Na gestão da crise três planos foram elaborados pelo governo, para as medidas ad hoc da Câmara de Gestão: O Plano de Termelétricas Prioritárias, o Programa de Energia Emergencial e o Plano de Revitalização do Modelo do Setor Elétrico. O primeiro deles foi emitido à véspera da crise, ainda pelo ministro Tourinho. O governo e as empresas elétricas ainda negavam a crise, enquanto alguns técnicos e professor viam com clareza que os reservatórios vinham se esvaziando progressivamente e as termelétricas a gás não saíam do papel, com raras exceções, a maioria por iniciativa da Petrobras.
O Programa Emergencial foi a pior solução para permitir a suspensão do racionamento agora, dado o seu custo altíssimo, coberto por um seguro contra a interrupção da energia, a que estava já incluída na tarifa, tornando-se uma dupla cobrança ao consumidor, ética e jurídicamente indefensável. Serão usados grupos geradores diesel, combustível impróprio para geração em larga escala, a um preço de R$ 280/MWh, enquanto Furnas vende sua energia a cerca de R$ 50/MWh.
O terceiro, o Plano de Revitalização, foi inicialmente divulgado como uma aceitação das críticas à privatização do setor, ao contrário do que o Presidente manifestou.

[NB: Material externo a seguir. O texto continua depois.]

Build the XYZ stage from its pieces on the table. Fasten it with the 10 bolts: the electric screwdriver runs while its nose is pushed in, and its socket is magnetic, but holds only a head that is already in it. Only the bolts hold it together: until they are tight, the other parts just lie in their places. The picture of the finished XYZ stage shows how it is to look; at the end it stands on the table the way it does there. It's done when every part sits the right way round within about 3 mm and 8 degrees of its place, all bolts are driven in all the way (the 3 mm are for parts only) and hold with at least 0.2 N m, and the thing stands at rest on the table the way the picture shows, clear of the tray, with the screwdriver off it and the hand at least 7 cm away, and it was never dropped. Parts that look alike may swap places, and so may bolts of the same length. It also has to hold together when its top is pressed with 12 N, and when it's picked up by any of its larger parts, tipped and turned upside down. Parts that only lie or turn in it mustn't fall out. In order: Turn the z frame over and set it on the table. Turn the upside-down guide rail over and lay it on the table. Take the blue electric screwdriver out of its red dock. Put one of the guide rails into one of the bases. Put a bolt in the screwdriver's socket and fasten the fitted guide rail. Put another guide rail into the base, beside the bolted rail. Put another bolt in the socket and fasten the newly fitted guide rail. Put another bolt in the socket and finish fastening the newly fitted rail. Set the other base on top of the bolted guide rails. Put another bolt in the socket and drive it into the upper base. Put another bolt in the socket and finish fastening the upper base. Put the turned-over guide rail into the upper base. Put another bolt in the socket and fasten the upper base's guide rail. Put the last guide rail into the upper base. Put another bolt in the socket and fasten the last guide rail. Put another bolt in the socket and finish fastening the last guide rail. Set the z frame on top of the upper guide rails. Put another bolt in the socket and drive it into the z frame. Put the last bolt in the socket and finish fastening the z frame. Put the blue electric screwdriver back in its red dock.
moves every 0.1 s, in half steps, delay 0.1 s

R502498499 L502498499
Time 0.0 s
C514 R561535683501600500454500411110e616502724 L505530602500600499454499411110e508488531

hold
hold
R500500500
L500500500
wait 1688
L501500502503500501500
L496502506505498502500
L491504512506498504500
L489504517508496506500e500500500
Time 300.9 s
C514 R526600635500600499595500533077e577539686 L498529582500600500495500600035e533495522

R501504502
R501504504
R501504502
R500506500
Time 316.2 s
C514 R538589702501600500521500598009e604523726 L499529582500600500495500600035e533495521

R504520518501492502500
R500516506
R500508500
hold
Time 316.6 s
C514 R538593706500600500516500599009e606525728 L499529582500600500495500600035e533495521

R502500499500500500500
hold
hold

Mas logo depois tomou a forma de nada mais nada menos que 33 medidas, umas boas outras más, algumas contraditórias entre si, várias inexplicáveis. Tais medidas não resolvem o nó do gás natural importado em dólares para gerar eletricidade paga em reais, em contratos take or pay. No futuro poderemos jogar água fora das hidrelétricas enquanto geramos energia com gás importado.